La admisión de mi ignorancia la suelo complementar con una convicción. Si con un chasquido de dedos se pudiera extraer a las decenas de miles de pandilleros salvadoreños, incluidos los encarcelados, y soltar a todos en Madrid, Montevideo o Londres, estoy convencido de que en esas ciudades habría un repunte en los números que miden la seguridad pública, pero desaparecería en semanas, meses lo más, porque esas sociedades están armadas, tanto en el plano institucional como en el comunitario, para evitar que cuaje el fenómeno de las maras. Sin embargo, en una sociedad tan descompuesta y desequilibrada como la salvadoreña –si bien aplica también para la hondureña y en menor medida para la guatemalteca–, el vacío de pandilleros fruto de ese mismo chasquido sería rápidamente llenado por otros grupos, quién sabe si más violentos.

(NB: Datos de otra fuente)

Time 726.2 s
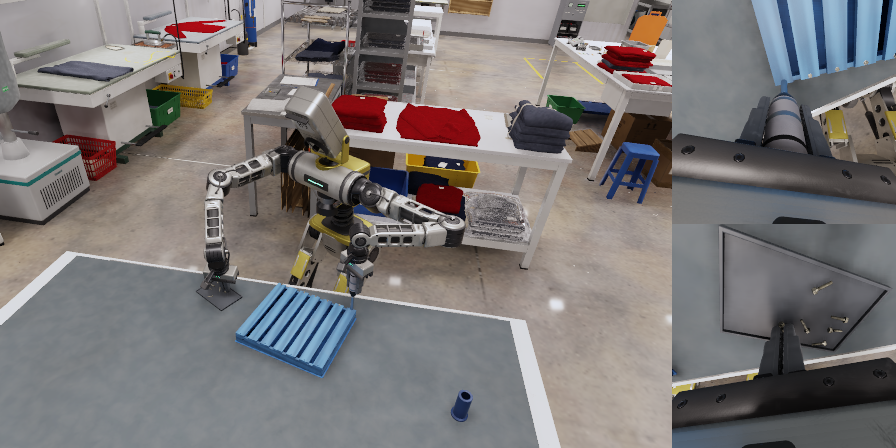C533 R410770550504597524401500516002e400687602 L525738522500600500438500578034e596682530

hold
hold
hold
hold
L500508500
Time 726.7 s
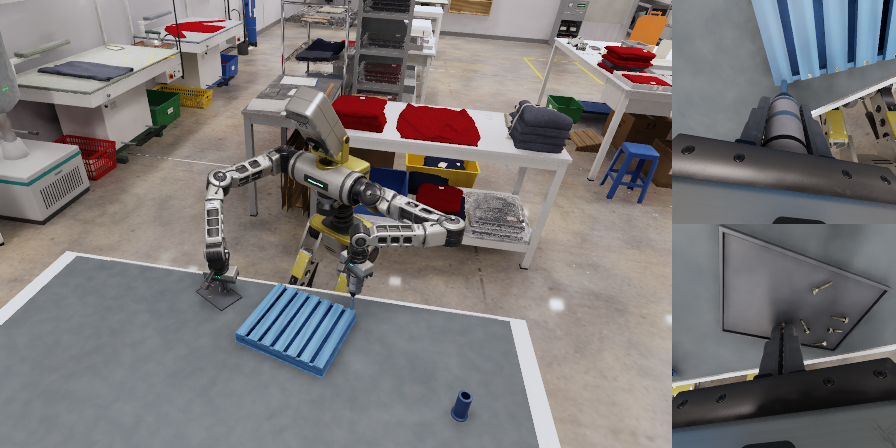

Aquella plática con Héctor en los Planes de Renderos fue hace cuatro días. Pero este jueves ha vuelto a detenerse por unas horas en San Salvador en su viaje de regreso a Managua y, apelando a que una imagen vale más que mil palabras, me he propuesto mostrarle mis palabras del pasado domingo. Desde la colonia San Benito hemos ido al centro de San Salvador, rutas 30-B y 7-C. Desde el parque Centenario por la 10a. Norte hasta el mercado Excuartel, una parada para almorzar unas tortas por 2 dólares –soda incluida– en los puestos junto al predio Exbiblioteca, visitas a las plazas Morazán y Gerardo Barrios, paseo hasta la hermosa basílica del Sagrado Corazón, en la calle Arce, y regreso para conocer la catedral y la cripta de monseñor Romero. Todo a pie, claro.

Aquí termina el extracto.